The Venezuelan team responds positively to this argument and on this basis
agrees to the Canadian negotiators' proposal that the IJV should pay a fee
to the Canadian company to use the trademark. After several more rounds
of negotiation, the two firms sign an agreement to establish a 50/50 joint
venture. But the IJV starts to experience problems almost immediately.

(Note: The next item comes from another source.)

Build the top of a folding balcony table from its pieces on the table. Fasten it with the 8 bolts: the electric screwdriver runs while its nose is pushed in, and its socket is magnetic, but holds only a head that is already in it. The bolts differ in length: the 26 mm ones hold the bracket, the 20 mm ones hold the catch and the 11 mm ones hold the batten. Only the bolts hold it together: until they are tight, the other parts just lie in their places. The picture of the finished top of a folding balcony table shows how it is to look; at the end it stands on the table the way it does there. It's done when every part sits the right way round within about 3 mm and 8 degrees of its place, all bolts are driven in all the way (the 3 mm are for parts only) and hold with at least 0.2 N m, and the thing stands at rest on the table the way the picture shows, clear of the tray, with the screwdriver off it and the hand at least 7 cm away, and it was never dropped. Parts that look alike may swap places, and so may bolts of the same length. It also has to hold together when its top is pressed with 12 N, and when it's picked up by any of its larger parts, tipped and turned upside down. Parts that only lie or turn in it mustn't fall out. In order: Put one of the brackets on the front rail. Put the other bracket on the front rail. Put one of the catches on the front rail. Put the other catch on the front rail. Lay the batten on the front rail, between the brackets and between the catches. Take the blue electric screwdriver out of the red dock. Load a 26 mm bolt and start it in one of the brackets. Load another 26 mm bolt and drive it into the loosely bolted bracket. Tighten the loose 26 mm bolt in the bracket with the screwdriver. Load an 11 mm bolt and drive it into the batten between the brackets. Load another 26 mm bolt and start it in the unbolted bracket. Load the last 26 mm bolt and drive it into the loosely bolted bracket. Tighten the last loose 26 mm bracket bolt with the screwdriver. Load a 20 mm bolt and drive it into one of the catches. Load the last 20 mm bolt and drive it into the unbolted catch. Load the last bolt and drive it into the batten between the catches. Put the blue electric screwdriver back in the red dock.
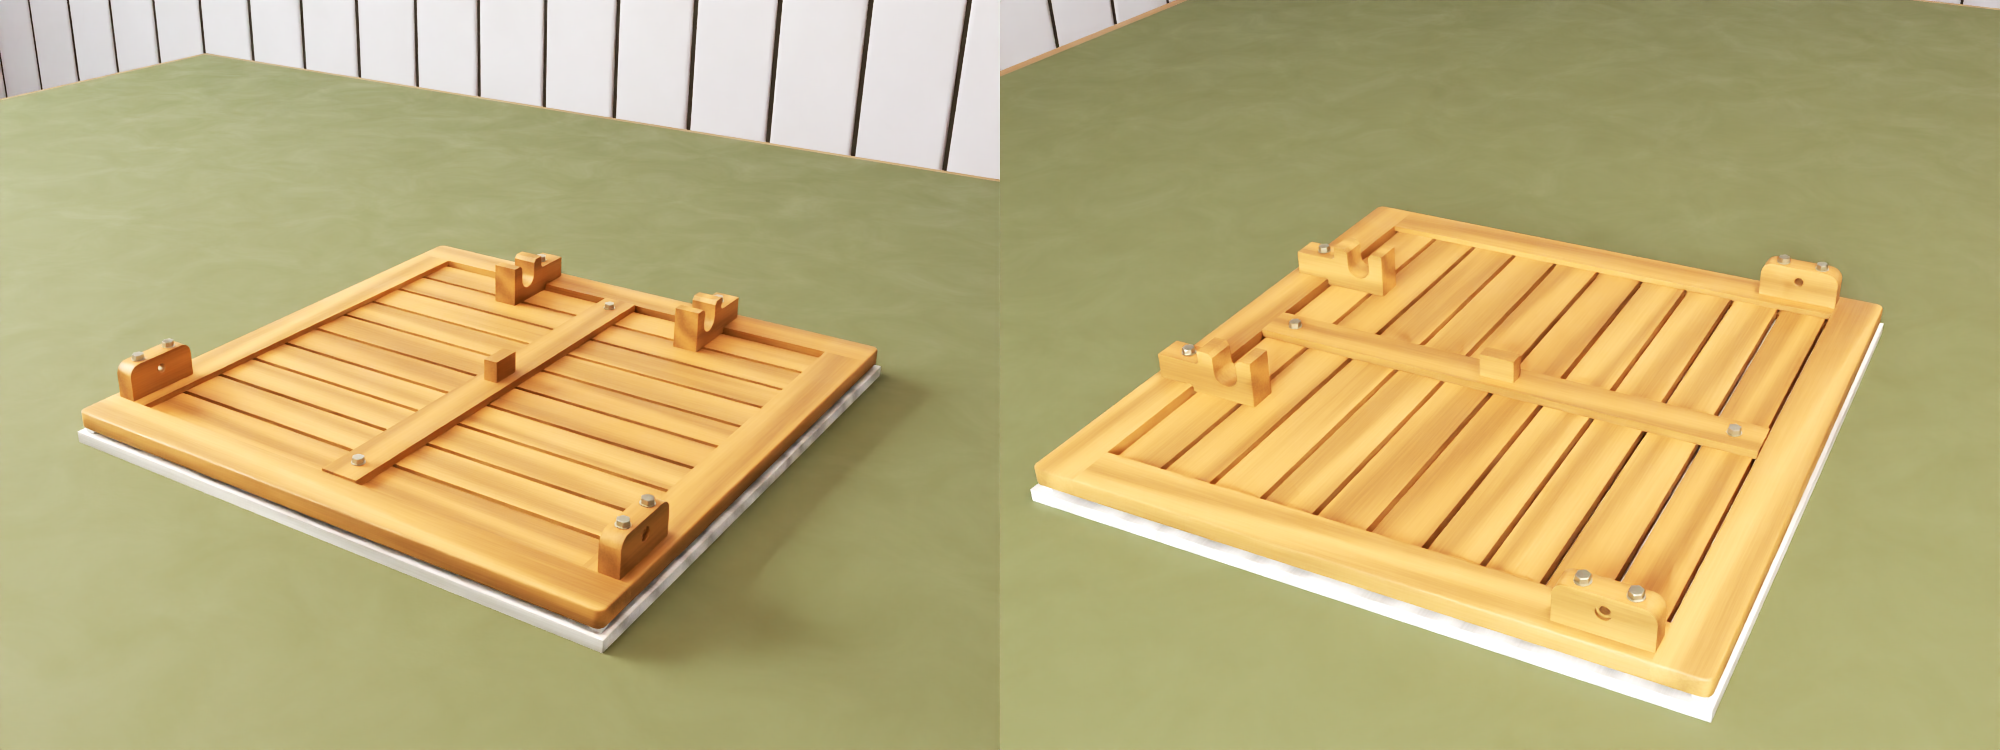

Within a few months of the IJV company's becoming operational, Canadian
managers in the IJV are becoming embroiled in culturally loaded disputes with
their Venezuelan counterparts. The two sides start to blame each other for poor
marketing and procurement decisions and for unrealistic production sched-
uling. A more basic problem is how the IJV managers can achieve a better
understanding of a market that is becoming more complex by the day. Some
of the complexity arises from a trickle of new government regulations, and also
from intense competitive pressures as other local and foreign manufacturers
jostle for a piece of the market,
Matters are brought to a head when the Venezuelan parent company
learns that many of the Canadian company's patents have in fact expired so
that their value is considerably less than was assumed during the negotiations
to establish the venture. Moreover, the Venezuelan parent company will be
selling at least three-quarters of the IJV's products inside Venezuela, and so
will not need to use the Canadian company's trademark. There is no reason,
therefore, why the IJV should pay the trademark licence fee as specified in the
agreement. The agreement will have to be renegotiated. Do the Canadians
agree?
The Canadian parent company in Toronto is unsure how to respond to this
suggestion.
Questions:
1. How should the Canadian company respond to the Venezuelan proposal for a
renegotiation?
2. What ways other than renegotiation could be found to deal with the patent and
trademark problems identified by the Venezuelans? How might these alternative
approaches help resolve the conflict?
3. What arguments might be used to support the point of view that renegotiation
would be damaging for the IJV and for the partnership between the two parent
companies?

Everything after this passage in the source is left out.